Eddie Locke (drums, 1930-2009)
Gibbs: I think he played drums. I didn't know him.
Marian McPartland (piano, 1918-2013)
Gibbs: She was a very good piano player and also a sweetheart of a person.
Charles Mingus (bass, 1922-1979)
Gibbs: He would explode and hit a few people. He and I got along great!
You know the wildest thing, Morgan? Hiring [pianist and vibraphonist] Terry Pollard. Those were bad days for Black musicians. Hiring a girl who was Black to go on the road, they thought was crazy. I could have gotten killed! But I didn't give a s*. She was great! If she had two heads and one of them was green, I wanted to play with her.

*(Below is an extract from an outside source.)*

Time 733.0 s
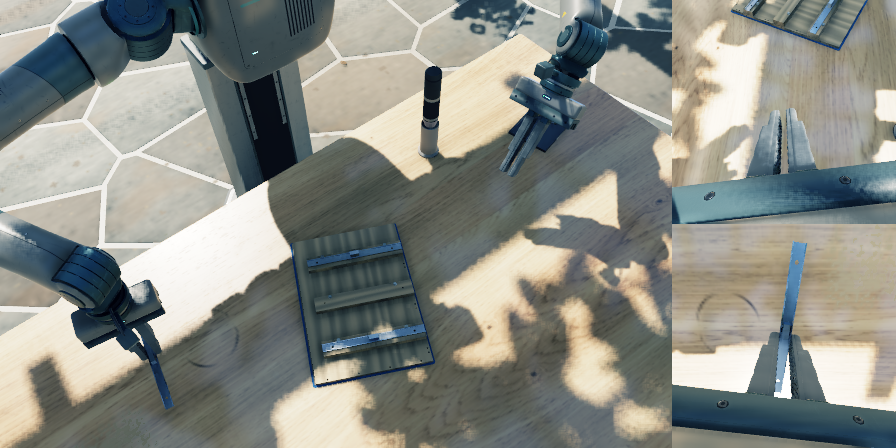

I got the most respect from them as far as what I did. They called me the Abe Lincoln of Detroit.
Miff Mole (trombone, 1898-1961)
Gibbs: He was a trombonist from that era. I don't know much about him.
Thelonious Monk (piano, 1917-1982)
The one and only Monk. Did you know him?
Gibbs: Yeah, I worked opposite Monk. Monk was Monk! Let's put it that way.
Gerry Mulligan (baritone saxophone, 1996)
Gibbs: Yeah, I knew Gerry very well. When my son [drummer Gerry Gibbs] was born, he called me to thank him for naming him after him because he spelled "Gerry" with a G also! Everybody else spelled "Jerry" with a J in those days!
He wasn't actually named after him, right?
Gibbs: No, no. He just called me to put me on. Gerry was a very natural, melodic player.
Oscar Pettiford (bass, 1922-1960)
Gibbs: First, there was [bassist] Jimmy Blanton in Duke Ellington's band. Then, it was Oscar Pettiford, and then Ray Brown. The three greatest bass players, in my estimation.
Rudy Powell (reeds, 1907-1976)
Gibbs: I didn't know Rudy Powell, but I know the name.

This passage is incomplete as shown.